Case Published: November 2018
Diagnosis: Osteolytic hypercalcemia of malignancy
Case Summary: We’ll keep this summary short and sweet. Here, we have a 61 year old man presenting with acute kidney injury, hypercalcemia, and altered mental status. His urine studies reveal a urine sodium of less than 20 – consistent with both hypovolemia and vessel vasoconstriction due to hypercalcemia. We note dilute urine which may also be due to hypercalcemia and impaired urine concentrating ability (remember that hypercalcemia can cause nephrogenic diabetes insipidus!).
Before we talk about hypercalcemia, let’s review how calcium levels are maintained. Briefly, low calcium levels stimulate intact parathyroid hormone (iPTH) release which leads to calcium release from the bone as well as increased calcitriol production and ultimately increased gut absorption of calcium. iPTH also leads to increased urinary phosphorus excretion, as phosphorus is released with calcium from the bone.
So now – why is our patient so hypercalcemic? We can approach hypercalcemia cases algorithmically, taking advantage of known mechanisms of calcium homeostasis (Figure 1). Step 1: always start with the serum intact parathyroid hormone (iPTH) level! Then, investigate each of the potential mechanisms below:
Figure 1. Etiologies of hypercalcemia
Our patient’s labs point to osteolytic hypercalcemia of malignancy, likely due to multiple myeloma given the presence of a monoclonal protein. The treatment for the hypercalcemia? Well first, volume resuscitation with isotonic fluids! The mechanism of hypercalcemia induced acute kidney injury is a combination of volume depletion and vessel vasoconstriction that leads to impaired glomerular filtration. Further, activation of calcium sensing receptor (CaSR) in the thick ascending loop of Henle leads to NKCC inhibition further contributing to volume depletion. Finally, generation of prostaglandin E2 by hypercalcemia may reduce sodium chloride reabsorption in the loop of Henle.

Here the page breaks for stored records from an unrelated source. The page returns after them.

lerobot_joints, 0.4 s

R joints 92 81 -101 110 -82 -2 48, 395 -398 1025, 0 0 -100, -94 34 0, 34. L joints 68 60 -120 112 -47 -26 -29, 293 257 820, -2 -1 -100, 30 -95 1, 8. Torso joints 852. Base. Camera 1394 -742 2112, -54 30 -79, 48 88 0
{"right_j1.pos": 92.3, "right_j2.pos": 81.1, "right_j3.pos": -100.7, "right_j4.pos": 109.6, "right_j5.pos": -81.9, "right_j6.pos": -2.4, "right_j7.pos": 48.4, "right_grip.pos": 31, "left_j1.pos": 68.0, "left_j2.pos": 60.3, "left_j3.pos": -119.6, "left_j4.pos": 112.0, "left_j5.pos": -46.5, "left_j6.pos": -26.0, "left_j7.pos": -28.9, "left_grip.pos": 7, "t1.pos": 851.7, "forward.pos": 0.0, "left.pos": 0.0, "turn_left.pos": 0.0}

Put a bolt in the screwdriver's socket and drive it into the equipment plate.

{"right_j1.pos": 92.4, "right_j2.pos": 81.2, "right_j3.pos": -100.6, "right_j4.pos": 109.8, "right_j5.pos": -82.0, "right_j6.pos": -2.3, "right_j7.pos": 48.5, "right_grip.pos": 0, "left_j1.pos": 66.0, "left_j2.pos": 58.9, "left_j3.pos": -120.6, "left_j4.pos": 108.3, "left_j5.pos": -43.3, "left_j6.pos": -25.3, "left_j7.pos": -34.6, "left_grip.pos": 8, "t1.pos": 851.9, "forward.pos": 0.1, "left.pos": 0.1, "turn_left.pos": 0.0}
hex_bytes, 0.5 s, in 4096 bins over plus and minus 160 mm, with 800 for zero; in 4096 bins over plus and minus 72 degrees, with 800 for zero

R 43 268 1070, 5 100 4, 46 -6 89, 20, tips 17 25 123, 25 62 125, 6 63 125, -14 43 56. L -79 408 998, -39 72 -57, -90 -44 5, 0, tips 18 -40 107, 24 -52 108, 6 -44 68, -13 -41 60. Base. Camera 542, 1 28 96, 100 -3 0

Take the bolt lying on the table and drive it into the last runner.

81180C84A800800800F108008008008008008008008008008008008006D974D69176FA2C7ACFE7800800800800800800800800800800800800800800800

Other treatment options include loop diuretics in volume replete patients (increase urinary calcium excretion), bisphosphonates and calcitonin (inhibit osteoclast activity), steroids (used for granuloma-mediated hypercalcemia), denosumab (RANK ligand inhibitor, used for hypercalcemia of malignancy), and ultimately dialysis when indicated.
For tertiary hyperparathyroidism in the setting of chronic kidney disease (look for elevated iPTH and high phosphorus levels), management consists of control of hyperphosphatemia, calcimimetics, and referral for parathyroidectomy.